In controlled clinical trials, an immediate-release formulation of metoprolol has been shown to be an effective antianginal agent, reducing the number of angina attacks and increasing exercise tolerance. The dosage used in these studies ranged from 100 mg to 400 mg daily. Metoprolol succinate extended-release tablets, in dosages of 100 mg to 400 mg once daily, has been shown to possess beta-blockade similar to conventional metoprolol tablets administered two to four times daily.
14.2 Heart Failure
MERIT-HF was a double-blind, placebo-controlled study of metoprolol succinate extended-release tablets conducted in 14 countries including the U.S. It randomized 3991 patients (1990 to metoprolol succinate extended-release tablets) with ejection fraction ≤ 0.40 and NYHA Class II to IV heart failure attributable to ischemia, hypertension, or cardiomyopathy. The protocol excluded patients with contraindications to beta-blocker use, those expected to undergo heart surgery, and those within 28 days of myocardial infarction or unstable angina. The primary endpoints of the trial were (1) all-cause mortality plus all-cause hospitalization (time to first event) and (2) all-cause mortality. Patients were stabilized on optimal concomitant therapy for heart failure, including diuretics, ACE inhibitors, cardiac glycosides, and nitrates. At randomization, 41% of patients were NYHA Class II; 55% NYHA Class III; 65% of patients had heart failure attributed to ischemic heart disease; 44% had a history of hypertension; 25% had diabetes mellitus; 48% had a history of myocardial infarction. Among patients in the trial, 90% were on diuretics, 89% were on ACE inhibitors, 64% were on digitalis, 27% were on a lipid-lowering agent, 37% were on an oral anticoagulant, and the mean ejection fraction was 0.28. The mean duration of follow-up was one year. At the end of the study, the mean daily dose of metoprolol succinate extended-release tablets was 159 mg.
The trial was terminated early for a statistically significant reduction in all-cause mortality (34%, nominal p = 0.00009). The risk of all-cause mortality plus all-cause hospitalization was reduced by 19% (p = 0.00012). The trial also showed improvements in heart failure-related mortality and heart failure-related hospitalizations, and NYHA functional class.
The table below shows the principal results for the overall study population. The figure below illustrates principal results for a wide variety of subgroup comparisons, including U.S. vs. non-U.S. populations (the latter of which was not pre-specified).

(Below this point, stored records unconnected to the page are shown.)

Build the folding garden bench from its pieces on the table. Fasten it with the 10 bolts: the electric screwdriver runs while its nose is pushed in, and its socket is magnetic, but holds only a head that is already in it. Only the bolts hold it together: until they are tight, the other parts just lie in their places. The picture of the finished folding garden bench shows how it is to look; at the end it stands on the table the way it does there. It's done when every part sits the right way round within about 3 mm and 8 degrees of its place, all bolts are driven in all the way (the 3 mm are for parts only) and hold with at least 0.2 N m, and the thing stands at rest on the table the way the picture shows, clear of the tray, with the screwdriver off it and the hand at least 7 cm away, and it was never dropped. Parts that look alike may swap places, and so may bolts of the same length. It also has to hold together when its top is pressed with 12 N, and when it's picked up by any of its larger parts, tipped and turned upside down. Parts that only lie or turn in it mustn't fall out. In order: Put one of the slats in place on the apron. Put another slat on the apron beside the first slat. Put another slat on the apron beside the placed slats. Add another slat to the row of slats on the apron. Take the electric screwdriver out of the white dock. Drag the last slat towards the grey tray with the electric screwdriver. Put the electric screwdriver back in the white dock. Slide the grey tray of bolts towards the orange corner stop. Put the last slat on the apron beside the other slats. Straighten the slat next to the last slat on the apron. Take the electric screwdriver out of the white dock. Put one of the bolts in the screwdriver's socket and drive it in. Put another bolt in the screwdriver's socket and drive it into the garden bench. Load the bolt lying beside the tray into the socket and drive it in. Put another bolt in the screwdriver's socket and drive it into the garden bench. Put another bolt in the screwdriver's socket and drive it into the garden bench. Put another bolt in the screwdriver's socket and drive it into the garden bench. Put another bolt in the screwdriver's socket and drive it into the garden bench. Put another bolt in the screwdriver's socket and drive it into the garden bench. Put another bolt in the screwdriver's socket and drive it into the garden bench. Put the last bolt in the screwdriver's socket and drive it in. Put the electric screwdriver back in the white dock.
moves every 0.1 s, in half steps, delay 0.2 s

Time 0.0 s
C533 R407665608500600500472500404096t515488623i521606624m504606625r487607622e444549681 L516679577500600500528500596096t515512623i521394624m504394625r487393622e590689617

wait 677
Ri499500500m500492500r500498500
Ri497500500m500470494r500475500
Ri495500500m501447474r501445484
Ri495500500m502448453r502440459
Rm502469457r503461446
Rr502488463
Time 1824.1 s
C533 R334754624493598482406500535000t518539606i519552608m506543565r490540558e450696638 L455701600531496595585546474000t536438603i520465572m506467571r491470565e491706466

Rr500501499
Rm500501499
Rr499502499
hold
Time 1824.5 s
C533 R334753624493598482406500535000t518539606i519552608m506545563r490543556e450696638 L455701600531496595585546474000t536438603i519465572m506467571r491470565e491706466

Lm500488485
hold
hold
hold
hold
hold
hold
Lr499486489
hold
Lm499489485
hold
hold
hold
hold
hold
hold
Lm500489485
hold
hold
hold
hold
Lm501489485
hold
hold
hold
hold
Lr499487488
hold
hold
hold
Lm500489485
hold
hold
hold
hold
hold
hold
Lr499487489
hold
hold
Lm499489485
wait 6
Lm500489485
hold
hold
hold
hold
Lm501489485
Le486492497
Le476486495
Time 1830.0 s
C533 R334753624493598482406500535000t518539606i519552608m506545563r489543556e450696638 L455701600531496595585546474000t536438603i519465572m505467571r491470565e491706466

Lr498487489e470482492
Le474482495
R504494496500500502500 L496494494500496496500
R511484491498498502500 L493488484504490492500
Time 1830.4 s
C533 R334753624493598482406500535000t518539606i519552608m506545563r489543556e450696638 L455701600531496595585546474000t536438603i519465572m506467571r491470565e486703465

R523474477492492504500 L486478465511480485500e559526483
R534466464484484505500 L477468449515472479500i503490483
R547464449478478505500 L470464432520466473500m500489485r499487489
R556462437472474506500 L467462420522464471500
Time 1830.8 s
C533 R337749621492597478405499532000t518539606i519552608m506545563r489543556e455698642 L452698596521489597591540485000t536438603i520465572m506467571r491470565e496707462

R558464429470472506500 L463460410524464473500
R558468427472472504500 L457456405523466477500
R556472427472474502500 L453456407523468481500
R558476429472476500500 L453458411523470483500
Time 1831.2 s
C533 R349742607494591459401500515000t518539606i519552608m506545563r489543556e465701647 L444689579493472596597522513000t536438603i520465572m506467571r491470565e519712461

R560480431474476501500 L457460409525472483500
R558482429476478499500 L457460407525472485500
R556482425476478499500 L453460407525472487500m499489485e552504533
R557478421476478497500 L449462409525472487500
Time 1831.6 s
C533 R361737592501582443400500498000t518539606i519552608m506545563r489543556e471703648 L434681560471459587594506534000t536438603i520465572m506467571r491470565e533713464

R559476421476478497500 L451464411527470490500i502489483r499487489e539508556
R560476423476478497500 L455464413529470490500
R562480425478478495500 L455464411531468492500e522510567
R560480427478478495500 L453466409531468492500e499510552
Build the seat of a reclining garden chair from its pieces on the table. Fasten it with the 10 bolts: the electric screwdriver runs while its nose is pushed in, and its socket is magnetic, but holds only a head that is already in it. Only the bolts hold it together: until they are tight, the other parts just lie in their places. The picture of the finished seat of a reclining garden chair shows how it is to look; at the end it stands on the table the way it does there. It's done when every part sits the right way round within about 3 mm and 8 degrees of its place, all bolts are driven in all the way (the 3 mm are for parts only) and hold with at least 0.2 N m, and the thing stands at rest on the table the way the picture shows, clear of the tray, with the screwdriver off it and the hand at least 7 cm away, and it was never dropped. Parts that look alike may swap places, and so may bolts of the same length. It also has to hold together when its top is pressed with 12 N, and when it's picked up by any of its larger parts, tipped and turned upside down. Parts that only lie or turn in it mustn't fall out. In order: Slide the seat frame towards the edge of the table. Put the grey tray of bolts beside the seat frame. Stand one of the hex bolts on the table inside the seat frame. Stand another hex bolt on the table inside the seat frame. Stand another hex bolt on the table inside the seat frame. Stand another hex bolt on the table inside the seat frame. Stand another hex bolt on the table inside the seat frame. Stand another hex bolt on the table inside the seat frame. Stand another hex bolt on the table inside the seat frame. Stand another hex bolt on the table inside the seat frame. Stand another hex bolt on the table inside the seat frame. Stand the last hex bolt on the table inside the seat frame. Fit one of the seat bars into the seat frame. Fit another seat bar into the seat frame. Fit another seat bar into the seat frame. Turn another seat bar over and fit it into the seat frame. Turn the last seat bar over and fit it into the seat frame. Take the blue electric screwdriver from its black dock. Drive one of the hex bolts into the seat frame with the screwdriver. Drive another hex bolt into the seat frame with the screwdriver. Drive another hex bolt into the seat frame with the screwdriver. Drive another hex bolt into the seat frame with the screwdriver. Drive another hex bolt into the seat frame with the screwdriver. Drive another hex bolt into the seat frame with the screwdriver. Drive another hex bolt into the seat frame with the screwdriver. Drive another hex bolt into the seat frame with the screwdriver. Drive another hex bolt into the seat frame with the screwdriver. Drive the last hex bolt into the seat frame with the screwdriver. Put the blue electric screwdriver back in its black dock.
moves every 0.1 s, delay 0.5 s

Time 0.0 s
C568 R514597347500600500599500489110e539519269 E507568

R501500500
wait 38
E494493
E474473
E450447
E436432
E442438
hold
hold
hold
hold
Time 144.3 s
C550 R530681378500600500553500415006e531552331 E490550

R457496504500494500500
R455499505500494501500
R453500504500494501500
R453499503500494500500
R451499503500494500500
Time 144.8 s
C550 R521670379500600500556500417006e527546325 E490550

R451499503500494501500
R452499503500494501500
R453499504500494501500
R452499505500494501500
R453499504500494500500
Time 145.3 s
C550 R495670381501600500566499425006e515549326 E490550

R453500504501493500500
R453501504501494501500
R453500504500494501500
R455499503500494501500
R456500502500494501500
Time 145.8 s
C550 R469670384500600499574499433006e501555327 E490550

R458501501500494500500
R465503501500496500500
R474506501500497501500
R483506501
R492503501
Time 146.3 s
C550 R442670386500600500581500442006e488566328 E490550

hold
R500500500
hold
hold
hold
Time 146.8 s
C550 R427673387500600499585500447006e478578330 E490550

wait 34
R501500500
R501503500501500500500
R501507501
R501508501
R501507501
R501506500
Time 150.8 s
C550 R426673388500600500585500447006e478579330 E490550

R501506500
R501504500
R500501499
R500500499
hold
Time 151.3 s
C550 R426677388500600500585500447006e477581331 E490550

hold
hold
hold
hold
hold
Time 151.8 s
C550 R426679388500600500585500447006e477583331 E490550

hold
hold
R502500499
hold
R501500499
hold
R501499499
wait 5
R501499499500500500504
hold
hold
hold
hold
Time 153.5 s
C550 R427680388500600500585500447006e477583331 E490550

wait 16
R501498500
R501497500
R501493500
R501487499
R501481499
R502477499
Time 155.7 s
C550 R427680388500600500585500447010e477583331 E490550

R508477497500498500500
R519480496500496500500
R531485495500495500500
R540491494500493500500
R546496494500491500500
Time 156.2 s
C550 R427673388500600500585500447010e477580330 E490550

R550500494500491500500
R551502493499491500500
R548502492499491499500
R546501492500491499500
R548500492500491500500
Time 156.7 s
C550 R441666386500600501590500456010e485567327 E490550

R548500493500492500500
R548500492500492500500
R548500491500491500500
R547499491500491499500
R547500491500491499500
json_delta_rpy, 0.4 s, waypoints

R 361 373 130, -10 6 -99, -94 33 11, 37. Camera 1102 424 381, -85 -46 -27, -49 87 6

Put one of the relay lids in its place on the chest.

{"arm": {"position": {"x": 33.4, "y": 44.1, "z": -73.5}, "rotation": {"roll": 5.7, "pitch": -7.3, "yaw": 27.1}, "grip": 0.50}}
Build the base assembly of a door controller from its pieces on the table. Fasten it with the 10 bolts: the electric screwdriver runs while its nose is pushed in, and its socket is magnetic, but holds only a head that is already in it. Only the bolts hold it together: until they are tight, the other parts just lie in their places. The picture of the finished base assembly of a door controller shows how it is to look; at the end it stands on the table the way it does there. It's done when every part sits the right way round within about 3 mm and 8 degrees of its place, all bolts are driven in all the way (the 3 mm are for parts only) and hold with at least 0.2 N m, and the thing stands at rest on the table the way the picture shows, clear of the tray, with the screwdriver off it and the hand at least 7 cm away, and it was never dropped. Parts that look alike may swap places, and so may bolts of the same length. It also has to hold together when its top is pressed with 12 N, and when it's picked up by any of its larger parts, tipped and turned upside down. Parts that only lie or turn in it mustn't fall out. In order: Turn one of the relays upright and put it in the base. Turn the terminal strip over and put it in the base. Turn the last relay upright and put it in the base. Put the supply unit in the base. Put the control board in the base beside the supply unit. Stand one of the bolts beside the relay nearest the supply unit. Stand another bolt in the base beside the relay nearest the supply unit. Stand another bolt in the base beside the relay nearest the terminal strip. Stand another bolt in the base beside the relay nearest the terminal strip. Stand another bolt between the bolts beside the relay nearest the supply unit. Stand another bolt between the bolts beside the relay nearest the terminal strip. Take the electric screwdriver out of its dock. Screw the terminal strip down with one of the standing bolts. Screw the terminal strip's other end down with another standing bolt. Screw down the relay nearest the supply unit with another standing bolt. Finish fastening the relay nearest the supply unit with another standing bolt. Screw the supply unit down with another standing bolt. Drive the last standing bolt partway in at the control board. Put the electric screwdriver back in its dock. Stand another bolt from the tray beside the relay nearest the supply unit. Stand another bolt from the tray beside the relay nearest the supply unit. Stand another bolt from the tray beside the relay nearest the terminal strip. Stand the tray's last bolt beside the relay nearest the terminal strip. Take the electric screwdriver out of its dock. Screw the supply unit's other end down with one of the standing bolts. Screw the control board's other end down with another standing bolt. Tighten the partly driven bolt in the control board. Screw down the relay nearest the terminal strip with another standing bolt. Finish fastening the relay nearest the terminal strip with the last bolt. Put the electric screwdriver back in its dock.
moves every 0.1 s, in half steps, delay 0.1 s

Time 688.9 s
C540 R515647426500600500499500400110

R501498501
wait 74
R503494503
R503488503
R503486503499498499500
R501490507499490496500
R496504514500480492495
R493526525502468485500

The combined endpoints of all-cause mortality plus all-cause hospitalization and of mortality plus heart failure hospitalization showed consistent effects in the overall study population and the subgroups, including women and the U.S. population. However, in the U.S. subgroup (n = 1071) and women (n = 898), overall mortality and cardiovascular mortality appeared less affected. Analyses of female and U.S. patients were carried out because they each represented about 25% of the overall population. Nonetheless, subgroup analyses can be difficult to interpret and it is not known whether these represent true differences or chance effects.